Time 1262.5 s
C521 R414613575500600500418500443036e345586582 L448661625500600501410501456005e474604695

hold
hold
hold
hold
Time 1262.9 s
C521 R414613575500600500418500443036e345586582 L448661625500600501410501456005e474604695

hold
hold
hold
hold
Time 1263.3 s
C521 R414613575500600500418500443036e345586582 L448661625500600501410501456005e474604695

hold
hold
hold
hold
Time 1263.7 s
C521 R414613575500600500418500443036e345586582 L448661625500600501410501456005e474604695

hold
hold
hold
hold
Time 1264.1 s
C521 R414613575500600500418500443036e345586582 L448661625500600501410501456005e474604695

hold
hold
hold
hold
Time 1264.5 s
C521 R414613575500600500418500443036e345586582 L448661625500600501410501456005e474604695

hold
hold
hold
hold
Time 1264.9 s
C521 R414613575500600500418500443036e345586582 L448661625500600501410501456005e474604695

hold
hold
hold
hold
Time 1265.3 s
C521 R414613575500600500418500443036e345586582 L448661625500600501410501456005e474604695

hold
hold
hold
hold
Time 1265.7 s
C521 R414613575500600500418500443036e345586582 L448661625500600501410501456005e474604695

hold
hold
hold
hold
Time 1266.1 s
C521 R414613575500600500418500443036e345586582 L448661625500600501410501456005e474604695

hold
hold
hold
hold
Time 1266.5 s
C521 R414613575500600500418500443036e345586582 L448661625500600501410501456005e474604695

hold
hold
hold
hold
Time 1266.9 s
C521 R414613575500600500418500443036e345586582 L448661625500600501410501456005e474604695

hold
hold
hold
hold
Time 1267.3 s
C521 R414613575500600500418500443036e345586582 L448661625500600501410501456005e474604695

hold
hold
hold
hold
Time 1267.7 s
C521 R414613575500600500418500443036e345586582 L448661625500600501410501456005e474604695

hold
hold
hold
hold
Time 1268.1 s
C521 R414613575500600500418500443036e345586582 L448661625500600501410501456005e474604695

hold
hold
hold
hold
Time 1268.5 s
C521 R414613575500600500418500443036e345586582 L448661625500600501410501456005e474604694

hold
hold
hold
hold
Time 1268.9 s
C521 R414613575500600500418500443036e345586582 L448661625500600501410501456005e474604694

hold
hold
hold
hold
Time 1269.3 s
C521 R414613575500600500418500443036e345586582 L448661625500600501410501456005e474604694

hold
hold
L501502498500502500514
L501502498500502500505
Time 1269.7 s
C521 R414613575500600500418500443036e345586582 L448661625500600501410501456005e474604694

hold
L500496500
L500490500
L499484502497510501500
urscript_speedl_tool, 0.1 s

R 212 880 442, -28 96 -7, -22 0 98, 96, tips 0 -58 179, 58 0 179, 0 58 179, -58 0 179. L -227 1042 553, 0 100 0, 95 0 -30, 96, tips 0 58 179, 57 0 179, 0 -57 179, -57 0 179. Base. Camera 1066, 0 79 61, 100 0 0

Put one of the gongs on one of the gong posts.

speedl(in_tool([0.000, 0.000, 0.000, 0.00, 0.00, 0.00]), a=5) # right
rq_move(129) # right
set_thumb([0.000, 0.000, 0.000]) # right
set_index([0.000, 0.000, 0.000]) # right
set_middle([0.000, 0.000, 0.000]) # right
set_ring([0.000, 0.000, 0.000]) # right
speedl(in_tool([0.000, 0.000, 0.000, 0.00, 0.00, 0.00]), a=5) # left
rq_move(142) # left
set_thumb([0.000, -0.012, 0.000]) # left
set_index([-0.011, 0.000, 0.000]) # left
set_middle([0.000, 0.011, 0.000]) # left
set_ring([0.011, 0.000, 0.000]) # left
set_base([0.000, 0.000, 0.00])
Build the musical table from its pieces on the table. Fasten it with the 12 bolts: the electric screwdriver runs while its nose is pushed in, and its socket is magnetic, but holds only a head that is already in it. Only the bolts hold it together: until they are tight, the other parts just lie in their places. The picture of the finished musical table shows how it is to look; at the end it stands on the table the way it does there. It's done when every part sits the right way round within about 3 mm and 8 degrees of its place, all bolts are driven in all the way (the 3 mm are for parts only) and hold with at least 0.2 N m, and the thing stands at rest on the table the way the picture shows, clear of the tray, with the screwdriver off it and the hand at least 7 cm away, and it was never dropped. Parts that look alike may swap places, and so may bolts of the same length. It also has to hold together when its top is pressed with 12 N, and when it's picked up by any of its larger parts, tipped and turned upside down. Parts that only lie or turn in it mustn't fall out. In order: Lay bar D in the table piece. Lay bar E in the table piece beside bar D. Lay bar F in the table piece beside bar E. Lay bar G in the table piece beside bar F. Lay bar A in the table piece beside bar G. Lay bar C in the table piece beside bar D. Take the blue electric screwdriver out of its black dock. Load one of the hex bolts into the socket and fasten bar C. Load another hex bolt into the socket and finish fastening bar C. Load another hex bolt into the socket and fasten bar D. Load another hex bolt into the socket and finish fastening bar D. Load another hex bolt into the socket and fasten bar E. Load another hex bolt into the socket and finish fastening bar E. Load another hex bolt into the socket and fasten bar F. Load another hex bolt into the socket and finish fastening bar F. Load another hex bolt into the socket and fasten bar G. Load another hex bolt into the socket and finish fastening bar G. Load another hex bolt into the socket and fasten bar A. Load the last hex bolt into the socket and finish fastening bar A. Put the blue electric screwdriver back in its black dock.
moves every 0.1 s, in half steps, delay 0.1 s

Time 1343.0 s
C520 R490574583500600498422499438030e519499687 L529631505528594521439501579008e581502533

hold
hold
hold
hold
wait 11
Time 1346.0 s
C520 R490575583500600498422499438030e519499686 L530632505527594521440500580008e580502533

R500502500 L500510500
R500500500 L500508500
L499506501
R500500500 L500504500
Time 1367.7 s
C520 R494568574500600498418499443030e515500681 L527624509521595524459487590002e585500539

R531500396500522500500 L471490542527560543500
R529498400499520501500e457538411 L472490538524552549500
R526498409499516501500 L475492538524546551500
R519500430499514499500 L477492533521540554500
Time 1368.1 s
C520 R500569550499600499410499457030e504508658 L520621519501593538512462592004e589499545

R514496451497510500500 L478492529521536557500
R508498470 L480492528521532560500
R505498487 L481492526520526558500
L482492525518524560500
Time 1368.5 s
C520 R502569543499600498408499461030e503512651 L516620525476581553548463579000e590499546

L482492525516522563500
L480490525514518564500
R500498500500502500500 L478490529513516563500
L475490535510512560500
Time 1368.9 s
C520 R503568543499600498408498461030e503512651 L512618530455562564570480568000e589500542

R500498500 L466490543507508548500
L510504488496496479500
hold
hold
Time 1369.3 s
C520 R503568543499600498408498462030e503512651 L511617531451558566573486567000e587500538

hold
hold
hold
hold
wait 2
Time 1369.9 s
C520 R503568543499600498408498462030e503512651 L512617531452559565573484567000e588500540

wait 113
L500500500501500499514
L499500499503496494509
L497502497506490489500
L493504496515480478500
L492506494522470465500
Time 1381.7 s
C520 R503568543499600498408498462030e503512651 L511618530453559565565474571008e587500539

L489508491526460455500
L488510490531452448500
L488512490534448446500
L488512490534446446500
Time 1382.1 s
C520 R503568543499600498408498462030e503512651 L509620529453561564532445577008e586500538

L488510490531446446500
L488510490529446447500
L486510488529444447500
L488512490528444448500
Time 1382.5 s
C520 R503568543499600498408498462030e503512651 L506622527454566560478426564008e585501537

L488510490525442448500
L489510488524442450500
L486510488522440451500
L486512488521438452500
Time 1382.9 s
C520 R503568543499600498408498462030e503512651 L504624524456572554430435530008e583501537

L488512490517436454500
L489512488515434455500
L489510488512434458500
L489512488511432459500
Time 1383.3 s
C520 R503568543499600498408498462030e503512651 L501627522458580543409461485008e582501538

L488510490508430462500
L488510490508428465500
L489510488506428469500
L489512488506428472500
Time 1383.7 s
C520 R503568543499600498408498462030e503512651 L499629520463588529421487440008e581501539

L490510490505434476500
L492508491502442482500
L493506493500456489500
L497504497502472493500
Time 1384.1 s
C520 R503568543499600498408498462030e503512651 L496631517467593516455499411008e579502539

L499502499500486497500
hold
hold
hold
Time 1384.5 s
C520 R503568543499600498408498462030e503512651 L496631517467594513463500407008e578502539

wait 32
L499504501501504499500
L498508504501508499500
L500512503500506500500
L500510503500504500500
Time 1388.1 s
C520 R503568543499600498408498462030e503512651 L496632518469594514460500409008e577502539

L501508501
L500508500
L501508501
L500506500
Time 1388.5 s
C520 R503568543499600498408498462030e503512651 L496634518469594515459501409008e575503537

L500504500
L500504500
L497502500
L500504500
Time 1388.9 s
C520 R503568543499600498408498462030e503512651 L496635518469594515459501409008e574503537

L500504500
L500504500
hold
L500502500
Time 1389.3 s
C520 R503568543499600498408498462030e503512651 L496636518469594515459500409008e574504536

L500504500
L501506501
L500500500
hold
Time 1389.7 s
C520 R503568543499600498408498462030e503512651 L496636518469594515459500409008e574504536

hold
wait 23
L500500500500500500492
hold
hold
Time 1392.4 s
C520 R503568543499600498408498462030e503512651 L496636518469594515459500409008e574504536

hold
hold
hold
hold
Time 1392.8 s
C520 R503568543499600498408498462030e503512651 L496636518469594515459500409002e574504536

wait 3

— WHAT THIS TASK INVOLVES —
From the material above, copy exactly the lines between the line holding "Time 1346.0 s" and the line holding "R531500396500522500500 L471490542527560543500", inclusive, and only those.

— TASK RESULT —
Time 1346.0 s
C520 R490575583500600498422499438030e519499686 L530632505527594521440500580008e580502533

R500502500 L500510500
R500500500 L500508500
L499506501
R500500500 L500504500
Time 1367.7 s
C520 R494568574500600498418499443030e515500681 L527624509521595524459487590002e585500539

R531500396500522500500 L471490542527560543500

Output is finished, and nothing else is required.